ROE (Rich Open multitrack media Exposition) is a way of describing the relationships between tracks of media in a stream. It is used to group tracks which have similar purpose and to identify alternatives.
One use of ROE is to author a multi-track audio-visual stream from multiple input files. In this document, we present a description of how to use ROE to author multi-track Ogg files.

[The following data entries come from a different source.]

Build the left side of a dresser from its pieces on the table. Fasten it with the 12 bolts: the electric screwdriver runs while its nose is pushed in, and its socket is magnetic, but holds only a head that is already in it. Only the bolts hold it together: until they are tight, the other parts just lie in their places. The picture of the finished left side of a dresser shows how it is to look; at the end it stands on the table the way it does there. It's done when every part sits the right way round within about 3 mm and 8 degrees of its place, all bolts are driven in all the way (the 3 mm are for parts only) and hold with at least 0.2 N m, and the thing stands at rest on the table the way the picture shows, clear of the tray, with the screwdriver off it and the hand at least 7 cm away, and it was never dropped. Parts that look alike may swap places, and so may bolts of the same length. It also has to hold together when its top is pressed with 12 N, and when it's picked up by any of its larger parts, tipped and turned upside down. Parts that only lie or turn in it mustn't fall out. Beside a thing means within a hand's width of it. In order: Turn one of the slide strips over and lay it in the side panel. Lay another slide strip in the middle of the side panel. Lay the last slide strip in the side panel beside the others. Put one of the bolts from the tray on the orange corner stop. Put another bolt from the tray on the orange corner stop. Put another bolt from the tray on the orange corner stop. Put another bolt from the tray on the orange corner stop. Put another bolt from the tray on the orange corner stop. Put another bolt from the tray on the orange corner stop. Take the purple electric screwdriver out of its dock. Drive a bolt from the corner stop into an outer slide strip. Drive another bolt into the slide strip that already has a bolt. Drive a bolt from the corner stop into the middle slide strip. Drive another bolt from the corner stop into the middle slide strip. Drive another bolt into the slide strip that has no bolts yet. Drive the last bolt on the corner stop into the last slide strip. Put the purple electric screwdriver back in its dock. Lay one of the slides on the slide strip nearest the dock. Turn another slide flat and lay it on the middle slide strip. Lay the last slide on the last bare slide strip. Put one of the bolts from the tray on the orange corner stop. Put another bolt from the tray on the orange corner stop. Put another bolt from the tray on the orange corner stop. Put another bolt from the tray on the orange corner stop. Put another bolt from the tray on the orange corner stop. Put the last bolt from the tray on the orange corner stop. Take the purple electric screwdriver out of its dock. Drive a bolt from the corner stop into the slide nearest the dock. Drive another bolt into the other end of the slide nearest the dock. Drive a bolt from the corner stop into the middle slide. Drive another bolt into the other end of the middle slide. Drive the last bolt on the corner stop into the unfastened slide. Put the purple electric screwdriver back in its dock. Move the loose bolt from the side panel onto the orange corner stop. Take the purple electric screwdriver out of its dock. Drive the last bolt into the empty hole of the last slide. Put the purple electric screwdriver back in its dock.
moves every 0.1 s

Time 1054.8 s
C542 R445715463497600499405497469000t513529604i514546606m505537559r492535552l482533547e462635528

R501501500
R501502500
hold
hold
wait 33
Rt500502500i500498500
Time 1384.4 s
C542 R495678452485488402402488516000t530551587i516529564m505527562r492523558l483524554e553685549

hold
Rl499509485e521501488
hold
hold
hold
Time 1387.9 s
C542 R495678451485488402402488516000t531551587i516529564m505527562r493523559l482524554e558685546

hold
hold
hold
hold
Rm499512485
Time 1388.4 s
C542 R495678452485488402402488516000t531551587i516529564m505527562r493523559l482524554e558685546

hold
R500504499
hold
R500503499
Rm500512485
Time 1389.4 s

Another use of ROE is in a Web client-server scenario. The Web server uses ROE as a means of representing the different tracks that are available for a multi-track Web resource. A Web client may not require all available tracks to present the resource to the user. It may decide to request the ROE representation first and then request only a subset of tracks from the server, e.g. only the English soundtrack. Or it may directly request particular tracks only. The server will use the request from the client to dynamically compose a multi-track stream with the requested tracks and mandatory tracks and serve this to satisfy the resource request.
The ROE model
Here we describe two representations of ROE: that of ROE XML, and that of ROE in Ogg Skeleton. Each representation is capable of entirely encoding the relationships of the ROE model, such that it is possible to losslessly convert between them.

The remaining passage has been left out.